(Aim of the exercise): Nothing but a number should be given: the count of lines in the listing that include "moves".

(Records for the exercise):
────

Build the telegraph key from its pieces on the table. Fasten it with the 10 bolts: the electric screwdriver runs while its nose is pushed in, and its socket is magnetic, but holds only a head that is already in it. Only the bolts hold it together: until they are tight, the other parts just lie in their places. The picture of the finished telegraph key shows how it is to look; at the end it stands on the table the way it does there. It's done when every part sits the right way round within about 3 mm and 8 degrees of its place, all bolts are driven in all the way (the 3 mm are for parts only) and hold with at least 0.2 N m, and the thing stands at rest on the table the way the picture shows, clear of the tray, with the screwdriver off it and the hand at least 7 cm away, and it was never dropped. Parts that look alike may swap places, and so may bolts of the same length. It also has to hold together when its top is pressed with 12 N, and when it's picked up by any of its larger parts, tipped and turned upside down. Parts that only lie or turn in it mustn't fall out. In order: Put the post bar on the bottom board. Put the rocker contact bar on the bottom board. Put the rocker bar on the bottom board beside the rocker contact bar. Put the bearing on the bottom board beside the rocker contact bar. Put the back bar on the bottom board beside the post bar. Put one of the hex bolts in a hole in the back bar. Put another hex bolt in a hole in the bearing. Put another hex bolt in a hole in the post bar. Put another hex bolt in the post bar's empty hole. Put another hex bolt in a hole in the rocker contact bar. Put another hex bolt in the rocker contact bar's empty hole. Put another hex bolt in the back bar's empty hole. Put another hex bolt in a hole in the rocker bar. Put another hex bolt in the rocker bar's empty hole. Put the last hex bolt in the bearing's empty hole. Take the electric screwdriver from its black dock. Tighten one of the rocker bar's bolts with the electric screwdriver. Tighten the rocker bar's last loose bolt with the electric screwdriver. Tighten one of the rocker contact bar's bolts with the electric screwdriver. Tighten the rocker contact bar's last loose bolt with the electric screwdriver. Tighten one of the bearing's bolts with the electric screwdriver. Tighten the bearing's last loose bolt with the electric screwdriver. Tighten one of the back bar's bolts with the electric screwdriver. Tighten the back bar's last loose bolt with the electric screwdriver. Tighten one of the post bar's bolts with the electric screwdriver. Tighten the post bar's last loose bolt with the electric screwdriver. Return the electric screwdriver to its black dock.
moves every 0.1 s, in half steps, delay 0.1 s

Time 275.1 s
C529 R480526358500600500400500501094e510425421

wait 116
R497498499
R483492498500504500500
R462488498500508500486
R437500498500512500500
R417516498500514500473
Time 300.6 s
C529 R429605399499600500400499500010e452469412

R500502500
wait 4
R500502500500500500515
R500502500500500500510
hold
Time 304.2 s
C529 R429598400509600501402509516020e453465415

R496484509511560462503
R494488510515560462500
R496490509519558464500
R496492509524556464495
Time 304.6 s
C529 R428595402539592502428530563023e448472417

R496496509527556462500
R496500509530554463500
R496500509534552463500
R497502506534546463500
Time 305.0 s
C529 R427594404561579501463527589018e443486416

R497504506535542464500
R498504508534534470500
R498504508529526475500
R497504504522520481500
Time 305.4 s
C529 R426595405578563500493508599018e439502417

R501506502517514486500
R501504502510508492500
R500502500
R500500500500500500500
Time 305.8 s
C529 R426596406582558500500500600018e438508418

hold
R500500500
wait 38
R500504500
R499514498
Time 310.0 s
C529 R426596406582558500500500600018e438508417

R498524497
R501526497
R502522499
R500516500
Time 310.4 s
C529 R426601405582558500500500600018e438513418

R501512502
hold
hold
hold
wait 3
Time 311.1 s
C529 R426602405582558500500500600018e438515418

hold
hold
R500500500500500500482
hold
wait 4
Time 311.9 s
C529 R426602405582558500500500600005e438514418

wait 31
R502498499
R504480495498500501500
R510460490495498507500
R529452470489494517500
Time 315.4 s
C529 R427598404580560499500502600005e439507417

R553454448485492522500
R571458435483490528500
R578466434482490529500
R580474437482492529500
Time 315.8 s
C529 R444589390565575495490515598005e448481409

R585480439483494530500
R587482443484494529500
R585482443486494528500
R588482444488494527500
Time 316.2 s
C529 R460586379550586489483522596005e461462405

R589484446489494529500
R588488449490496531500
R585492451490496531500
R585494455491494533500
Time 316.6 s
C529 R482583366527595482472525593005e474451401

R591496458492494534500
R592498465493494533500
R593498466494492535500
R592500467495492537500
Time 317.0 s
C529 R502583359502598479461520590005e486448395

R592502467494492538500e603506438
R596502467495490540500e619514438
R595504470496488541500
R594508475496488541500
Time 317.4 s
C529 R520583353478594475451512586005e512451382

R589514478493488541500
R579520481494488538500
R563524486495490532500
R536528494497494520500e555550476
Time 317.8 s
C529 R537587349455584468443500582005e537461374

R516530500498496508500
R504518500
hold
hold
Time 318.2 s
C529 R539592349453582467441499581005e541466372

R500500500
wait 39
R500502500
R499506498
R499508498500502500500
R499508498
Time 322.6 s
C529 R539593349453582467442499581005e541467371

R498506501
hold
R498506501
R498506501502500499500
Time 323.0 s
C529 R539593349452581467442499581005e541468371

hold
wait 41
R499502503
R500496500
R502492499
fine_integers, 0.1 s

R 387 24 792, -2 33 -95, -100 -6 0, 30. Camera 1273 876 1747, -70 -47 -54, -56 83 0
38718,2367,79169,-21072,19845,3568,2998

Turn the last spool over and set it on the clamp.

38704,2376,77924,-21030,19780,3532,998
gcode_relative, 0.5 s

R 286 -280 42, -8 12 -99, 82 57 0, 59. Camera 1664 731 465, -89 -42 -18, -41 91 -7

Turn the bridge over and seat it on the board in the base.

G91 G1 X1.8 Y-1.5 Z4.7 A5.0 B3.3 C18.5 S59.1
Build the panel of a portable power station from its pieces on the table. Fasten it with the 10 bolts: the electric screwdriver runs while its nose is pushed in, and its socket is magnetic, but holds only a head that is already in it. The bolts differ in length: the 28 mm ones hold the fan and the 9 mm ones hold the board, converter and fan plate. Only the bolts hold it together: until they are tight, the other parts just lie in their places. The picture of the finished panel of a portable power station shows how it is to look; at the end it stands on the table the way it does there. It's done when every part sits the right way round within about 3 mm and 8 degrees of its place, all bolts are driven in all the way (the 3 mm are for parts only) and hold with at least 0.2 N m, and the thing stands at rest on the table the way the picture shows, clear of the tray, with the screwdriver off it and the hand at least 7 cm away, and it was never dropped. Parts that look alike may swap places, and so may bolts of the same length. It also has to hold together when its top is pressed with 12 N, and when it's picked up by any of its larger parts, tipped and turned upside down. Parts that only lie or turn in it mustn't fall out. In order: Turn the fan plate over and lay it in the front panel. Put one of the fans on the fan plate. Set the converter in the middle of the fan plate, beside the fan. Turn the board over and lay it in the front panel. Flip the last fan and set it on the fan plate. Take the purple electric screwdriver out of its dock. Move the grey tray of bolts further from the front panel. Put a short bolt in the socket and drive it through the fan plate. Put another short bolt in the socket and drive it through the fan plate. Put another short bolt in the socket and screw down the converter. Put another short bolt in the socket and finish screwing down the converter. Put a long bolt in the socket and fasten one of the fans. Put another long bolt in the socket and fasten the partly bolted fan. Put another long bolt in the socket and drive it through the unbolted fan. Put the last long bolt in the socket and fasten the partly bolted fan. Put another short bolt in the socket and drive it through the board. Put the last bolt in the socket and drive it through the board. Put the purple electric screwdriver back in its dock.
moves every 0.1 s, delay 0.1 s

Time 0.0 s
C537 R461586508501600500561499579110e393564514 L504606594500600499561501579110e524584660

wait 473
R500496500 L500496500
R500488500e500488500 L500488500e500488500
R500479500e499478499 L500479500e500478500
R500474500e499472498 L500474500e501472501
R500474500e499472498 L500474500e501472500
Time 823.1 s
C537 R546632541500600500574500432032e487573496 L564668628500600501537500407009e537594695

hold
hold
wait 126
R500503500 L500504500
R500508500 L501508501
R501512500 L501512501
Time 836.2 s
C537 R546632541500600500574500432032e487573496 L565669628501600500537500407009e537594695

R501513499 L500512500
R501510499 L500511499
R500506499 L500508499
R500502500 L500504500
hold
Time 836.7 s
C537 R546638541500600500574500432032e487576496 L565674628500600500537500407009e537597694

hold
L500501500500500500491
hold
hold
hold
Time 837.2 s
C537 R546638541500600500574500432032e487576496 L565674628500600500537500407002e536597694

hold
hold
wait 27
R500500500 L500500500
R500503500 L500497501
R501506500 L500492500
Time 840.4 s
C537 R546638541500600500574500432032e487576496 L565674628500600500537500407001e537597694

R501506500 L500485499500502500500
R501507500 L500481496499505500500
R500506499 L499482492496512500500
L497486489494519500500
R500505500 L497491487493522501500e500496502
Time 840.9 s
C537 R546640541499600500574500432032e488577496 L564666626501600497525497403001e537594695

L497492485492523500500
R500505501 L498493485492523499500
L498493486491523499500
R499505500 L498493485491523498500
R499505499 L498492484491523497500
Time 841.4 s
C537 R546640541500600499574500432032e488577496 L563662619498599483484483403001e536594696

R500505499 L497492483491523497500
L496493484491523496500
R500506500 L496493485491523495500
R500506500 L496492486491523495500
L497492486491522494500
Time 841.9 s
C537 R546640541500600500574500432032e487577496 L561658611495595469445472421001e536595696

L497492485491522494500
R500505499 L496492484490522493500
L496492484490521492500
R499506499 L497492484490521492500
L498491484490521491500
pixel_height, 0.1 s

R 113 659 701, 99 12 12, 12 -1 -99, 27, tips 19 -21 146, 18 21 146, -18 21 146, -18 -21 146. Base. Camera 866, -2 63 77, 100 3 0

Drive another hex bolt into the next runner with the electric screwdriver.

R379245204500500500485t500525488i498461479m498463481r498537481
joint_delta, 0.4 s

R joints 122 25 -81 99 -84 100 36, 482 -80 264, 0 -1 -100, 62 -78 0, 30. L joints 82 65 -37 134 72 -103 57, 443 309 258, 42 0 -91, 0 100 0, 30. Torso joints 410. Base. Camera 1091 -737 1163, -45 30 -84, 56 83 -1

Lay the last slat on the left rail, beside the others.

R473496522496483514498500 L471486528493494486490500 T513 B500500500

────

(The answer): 2